What i don't understand are the deductions done by my book, and you can see them in the 2 pictures i posted.

 

[Aleoa]

f(a\bar{v}) = f(\sum\bar{v})\text{(Sum it $a$ times)}.
=\sum f(\bar{v}).
=af(\bar{v}).
for every integer a.

One thing I am not able to understand is how use this demonstration in order to prove
f(a\bar{v}) =af(\bar{v}).
for every rational a.

My book does this implicitly in this image, but i don't understand what it did...

 

[stevendaryl]

One thing I am not able to understand is how use this demonstration in order to prove
f(a\bar{v}) =af(\bar{v}).
for every rational a.

My book does this implicitly in this image, but i don't understand what it did...

View attachment 222881

I'm not sure about the picture, either. But it seems to me that if it's true for integers, it has to be true for rationals, as well.

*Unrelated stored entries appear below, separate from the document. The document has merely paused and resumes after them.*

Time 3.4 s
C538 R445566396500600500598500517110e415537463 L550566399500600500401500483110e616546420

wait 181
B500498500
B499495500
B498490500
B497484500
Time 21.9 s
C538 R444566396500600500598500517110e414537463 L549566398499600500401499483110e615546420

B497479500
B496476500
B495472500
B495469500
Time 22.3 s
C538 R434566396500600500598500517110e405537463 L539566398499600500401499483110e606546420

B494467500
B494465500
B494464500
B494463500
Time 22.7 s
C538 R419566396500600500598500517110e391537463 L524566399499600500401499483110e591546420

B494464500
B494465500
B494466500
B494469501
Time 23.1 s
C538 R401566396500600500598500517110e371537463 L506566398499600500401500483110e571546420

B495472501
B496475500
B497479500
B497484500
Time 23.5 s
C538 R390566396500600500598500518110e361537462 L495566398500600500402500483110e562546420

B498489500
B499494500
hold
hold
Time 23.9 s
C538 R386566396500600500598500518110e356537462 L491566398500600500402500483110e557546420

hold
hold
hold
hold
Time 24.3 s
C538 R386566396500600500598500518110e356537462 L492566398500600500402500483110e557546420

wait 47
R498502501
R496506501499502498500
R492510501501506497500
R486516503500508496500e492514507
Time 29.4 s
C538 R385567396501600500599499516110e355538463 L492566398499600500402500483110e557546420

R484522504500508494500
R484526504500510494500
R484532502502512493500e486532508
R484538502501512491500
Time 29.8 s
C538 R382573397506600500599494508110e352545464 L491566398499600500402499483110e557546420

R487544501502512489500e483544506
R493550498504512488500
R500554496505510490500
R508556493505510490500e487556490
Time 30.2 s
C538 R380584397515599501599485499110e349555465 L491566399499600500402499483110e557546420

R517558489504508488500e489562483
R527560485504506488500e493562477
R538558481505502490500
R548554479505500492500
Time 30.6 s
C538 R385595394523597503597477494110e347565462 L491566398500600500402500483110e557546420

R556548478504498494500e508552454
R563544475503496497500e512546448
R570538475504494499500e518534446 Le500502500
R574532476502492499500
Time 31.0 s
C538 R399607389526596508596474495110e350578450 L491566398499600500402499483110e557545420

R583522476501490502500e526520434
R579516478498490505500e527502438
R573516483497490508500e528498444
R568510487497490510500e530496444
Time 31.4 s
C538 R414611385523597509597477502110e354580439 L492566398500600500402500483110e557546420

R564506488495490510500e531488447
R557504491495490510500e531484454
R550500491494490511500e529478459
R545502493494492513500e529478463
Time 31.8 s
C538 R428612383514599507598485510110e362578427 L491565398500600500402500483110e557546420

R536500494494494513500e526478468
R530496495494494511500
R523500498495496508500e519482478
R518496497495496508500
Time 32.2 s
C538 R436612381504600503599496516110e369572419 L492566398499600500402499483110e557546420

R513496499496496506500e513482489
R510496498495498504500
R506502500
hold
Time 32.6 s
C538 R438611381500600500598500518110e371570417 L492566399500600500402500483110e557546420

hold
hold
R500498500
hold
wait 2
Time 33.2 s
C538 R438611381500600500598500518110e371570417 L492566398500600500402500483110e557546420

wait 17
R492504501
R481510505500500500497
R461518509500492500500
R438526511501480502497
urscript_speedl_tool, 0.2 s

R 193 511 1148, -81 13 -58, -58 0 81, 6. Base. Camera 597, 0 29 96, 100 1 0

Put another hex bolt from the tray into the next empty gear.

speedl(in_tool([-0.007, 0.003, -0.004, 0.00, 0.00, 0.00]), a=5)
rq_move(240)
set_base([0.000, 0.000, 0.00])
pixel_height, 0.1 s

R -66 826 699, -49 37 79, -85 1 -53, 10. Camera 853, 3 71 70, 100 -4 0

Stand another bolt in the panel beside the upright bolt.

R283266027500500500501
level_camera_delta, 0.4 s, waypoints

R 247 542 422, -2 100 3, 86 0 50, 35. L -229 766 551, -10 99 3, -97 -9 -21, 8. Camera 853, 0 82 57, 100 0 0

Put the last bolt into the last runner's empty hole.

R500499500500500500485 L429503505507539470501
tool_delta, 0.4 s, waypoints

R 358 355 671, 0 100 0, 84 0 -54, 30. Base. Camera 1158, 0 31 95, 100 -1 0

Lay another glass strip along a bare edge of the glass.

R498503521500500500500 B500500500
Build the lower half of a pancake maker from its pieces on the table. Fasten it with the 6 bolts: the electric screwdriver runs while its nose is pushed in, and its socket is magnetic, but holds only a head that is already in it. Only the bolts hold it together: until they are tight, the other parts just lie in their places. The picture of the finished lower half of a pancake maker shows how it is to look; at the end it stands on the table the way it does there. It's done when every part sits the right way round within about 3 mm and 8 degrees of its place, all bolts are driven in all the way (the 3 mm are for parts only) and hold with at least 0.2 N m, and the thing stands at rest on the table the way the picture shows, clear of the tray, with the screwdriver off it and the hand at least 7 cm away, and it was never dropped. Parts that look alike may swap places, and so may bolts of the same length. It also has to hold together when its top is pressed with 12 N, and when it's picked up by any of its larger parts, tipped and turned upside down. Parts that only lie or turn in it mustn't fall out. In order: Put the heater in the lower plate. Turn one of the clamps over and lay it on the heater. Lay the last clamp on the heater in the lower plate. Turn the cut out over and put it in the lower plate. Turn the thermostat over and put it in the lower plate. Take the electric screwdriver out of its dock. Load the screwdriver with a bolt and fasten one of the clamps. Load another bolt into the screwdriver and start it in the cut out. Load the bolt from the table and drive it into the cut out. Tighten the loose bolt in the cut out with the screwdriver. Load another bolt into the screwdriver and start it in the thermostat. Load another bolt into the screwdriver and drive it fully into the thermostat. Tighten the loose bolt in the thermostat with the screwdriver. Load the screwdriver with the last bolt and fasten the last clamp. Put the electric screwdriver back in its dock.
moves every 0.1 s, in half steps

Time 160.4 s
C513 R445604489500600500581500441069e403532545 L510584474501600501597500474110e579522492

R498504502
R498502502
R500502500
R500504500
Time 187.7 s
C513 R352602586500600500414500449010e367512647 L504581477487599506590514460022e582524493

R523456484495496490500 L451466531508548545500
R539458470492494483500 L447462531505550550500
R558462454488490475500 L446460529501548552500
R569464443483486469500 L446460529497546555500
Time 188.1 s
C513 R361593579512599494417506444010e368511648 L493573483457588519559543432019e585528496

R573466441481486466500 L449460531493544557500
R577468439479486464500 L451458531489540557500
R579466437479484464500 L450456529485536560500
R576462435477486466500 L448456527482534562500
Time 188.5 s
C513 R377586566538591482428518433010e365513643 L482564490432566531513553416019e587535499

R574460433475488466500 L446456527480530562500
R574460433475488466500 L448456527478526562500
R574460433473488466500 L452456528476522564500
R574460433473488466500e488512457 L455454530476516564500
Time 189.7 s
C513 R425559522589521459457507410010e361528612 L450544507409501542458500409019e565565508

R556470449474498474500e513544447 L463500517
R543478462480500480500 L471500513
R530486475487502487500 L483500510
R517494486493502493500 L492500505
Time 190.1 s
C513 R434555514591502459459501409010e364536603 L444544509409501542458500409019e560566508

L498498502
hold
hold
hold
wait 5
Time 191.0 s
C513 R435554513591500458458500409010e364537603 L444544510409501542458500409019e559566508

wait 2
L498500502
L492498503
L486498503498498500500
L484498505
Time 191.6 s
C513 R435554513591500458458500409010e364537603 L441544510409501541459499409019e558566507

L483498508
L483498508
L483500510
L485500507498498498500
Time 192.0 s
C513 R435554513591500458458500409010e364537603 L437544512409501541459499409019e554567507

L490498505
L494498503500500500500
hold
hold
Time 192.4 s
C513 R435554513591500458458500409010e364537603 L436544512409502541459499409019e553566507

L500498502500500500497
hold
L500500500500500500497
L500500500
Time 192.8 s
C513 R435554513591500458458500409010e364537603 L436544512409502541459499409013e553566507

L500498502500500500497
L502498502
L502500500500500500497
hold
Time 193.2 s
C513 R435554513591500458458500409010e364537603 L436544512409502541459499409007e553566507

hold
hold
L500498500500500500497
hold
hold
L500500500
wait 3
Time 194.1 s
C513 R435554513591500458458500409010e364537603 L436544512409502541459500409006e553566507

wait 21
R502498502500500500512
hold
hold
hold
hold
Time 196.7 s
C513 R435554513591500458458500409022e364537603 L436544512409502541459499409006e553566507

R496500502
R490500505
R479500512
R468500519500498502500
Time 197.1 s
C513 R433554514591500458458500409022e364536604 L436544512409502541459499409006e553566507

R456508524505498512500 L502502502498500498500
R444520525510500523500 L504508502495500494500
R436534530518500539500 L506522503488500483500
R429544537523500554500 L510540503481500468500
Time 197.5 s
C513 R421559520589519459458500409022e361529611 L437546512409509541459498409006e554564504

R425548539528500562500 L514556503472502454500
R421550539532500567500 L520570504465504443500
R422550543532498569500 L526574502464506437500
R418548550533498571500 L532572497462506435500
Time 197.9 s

$f(n \cdot \frac{x}{n}) = n f(\frac{x}{n})$

Therefore, $f(\frac{x}{n}) = \frac{1}{n} f(x)$.

$f(\frac{m}{n} \cdot x) = m f(\frac{x}{n}) = \frac{m}{n} f(x)$

 

[Aleoa]

I'm not sure about the picture, either. But it seems to me that if it's true for integers, it has to be true for rationals, as well.

$f(n \cdot \frac{x}{n}) = n f(\frac{x}{n})$

Therefore, $f(\frac{x}{n}) = \frac{1}{n} f(x)$.

$f(\frac{m}{n} \cdot x) = m f(\frac{x}{n}) = \frac{m}{n} f(x)$

Thanks so much. Why can't i directly derive this proof to real values of a ?

 

[stevendaryl]

Thanks so much. Why can't i directly derive this proof to real values of a ?

Well, this is a pretty lame example, but suppose I define $f(x)$ this way:

• If $x$ is rational, then $f(x) = x$
• If $x$ is irrational, then $f(x) = 2x$

If $q$ is rational, then $f(qx) = q f(x)$. But if $q = \sqrt{2}$ and $x = \sqrt{2}$, then $f(qx) = f(2) = 2$, but $q f(x) = \sqrt{2} f(\sqrt{2}) = 4$

You need to know that $f(x)$ is continuous in order to prove $f(qx) = q f(x)$ when $q$ is irrational.